Le réalisme pragmatique des élites face au « printemps de peuples »
Une lente mutation s'opère dans l'idéologie nationale, qui cesse d'être le rejet négatif et violent de l'absolutisme, pour devenir une doctrine raisonnée. La répression des révolutions de 1821 et de 1830 contraint à l'exil un grand nombre de patriotes dont la culture politique s'enrichit des enseignements de leurs pays d'accueil. Les proscrits s'initient au fonctionnement des gouvernements constitutionnels, au parlementarisme à l'anglaise et au « juste milieu » des doctrinaires de la monarchie de Louis-Philippe. En Italie s'affirme le courant modéré des propriétaires terriens, représentant des milieux d'affaires et de l'industrie naissantes, aristocrates éclairés, comme le jeune Camille Benso di Cavour pour qui « l'économie politique est la science de l'amour de la patrie ».

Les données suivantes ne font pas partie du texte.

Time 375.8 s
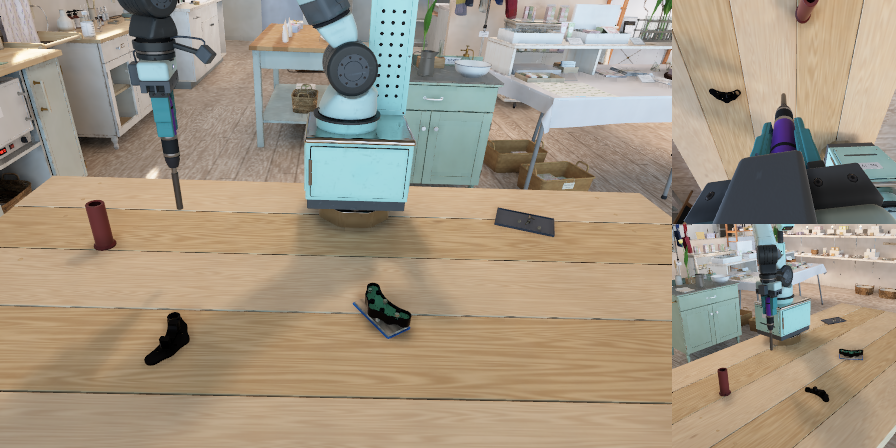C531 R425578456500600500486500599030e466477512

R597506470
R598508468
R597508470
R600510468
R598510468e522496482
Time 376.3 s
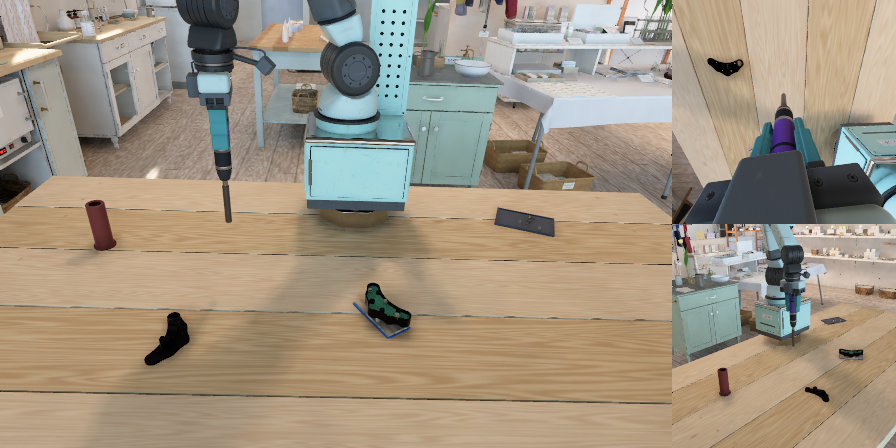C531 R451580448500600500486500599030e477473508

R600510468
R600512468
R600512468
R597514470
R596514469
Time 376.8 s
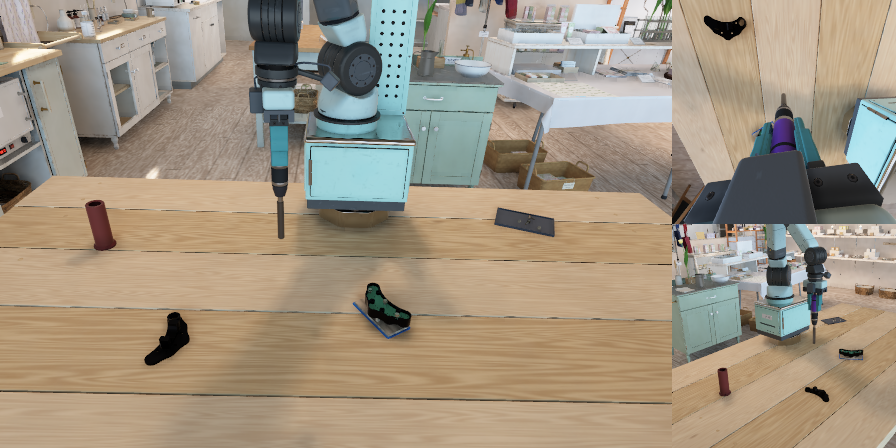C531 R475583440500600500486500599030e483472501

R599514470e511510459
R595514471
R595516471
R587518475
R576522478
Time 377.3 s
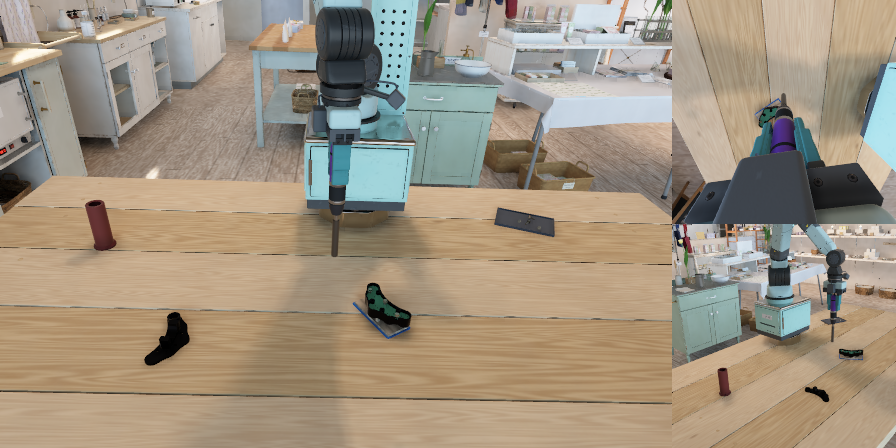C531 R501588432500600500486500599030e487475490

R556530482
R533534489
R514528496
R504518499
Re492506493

La conscience nationale italienne est mise à l'épreuve des révolutions de 1848, le tumultueux « printemps des peuples ». Le roi Charles-Albert de Sardaigne prend la tête de la croisade d'émancipation contre l'Autriche, refusant l'aide militaire de la France et proclamant L'Italia fara da sé, « L'Italie se fera par elle-même ». Les deux guerres d'émancipation se soldent en 1848 et en 1849 par un dramatique échec ; une nouvelle répression s'abat sur la Péninsule. Seul le Piémont conserve son régime constitutionnel. Devenu « le phare de la nation humiliée », il accueille une élite de proscrits des autres États, qui italianisent un royaume demeuré, jusque-là, largement provincial et dialectophone.

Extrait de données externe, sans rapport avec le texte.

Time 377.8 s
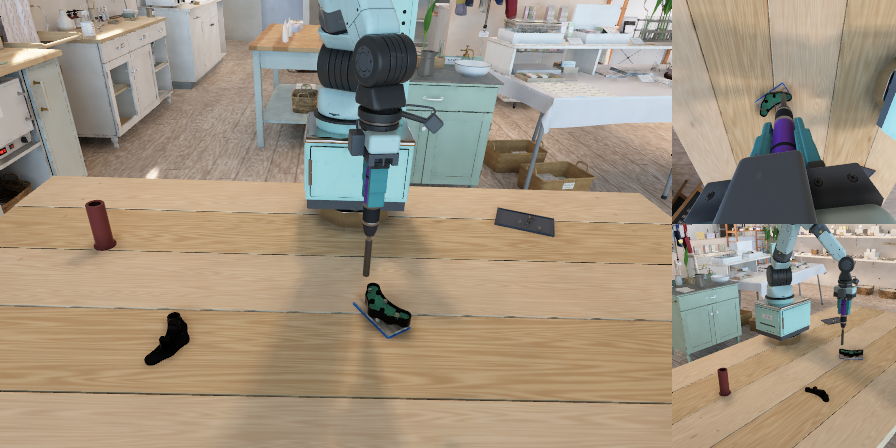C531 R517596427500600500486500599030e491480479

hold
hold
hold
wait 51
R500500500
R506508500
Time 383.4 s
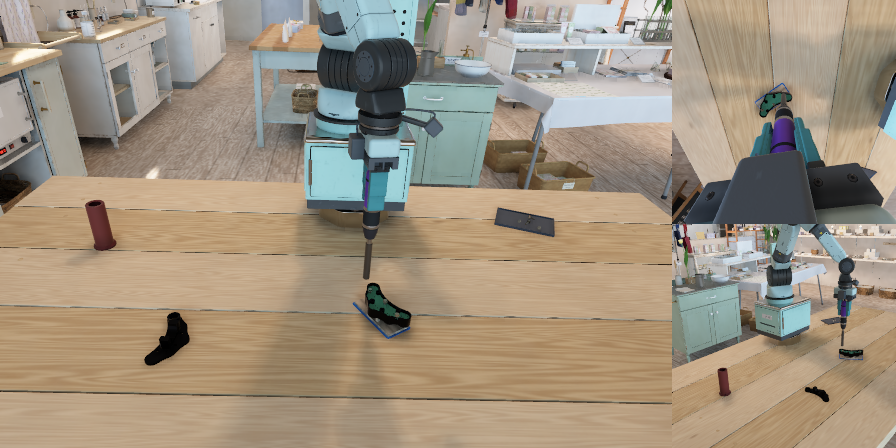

La « décennie de préparation » de Cavour et Victor-Emmanuel II met le Royaume de Sardaigne en état de reprendre la marche vers la libération de la Péninsule. Le réalisme pragmatique du Premier ministre modernise le pays et « diplomatise la révolution italienne », en l'insérant dans le concert des nations européennes. L'alliance militaire conclue avec Napoléon III permet les victoires de la campagne d'Italie de 1859 et l'acquisition de la Lombardie suivie, en 1860, « l'année admirable », par l'annexion des duchés, d'une partie des États du pape et du royaume de Naples. Le 28 février et le 14 mars 1861, les deux chambres d'un parlement élu dans toutes les parties du pays proclament Victor-Emmanuel II roi d'Italie. Venise, en 1866, et Rome, en 1870, entreront à leur tour dans la communauté nationale.
L'unification demeurait, à bien des égards, une « révolution inaccomplie ». Œuvre d'une minorité de patriotes, elle s'était réalisée très largement en dehors des masses populaires, politiquement incultes – en 1861, le taux d'analphabétisme des habitants de plus de cinq ans était de 53,9% dans le nord, 77,8% dans le centre, 86,3% dans le sud et 88,8% dans les îles. Elle laissait un grand nombre de problèmes non résolus, comme les profondes inégalités sociales et la fracture des mentalités et des économies entre le Nord et le Midi. En 1861, Massimo d'Azeglio constatait que « l'Italie est faite ; maintenant, il faut faire les Italiens ». Le jeune royaume vivra, après 1880, une ère de nationalisme exacerbé, prélude à la dérive totalitaire du fascisme, dont la république démocratique de l'après-guerre s'emploie, laborieusement, à exorciser l'héritage.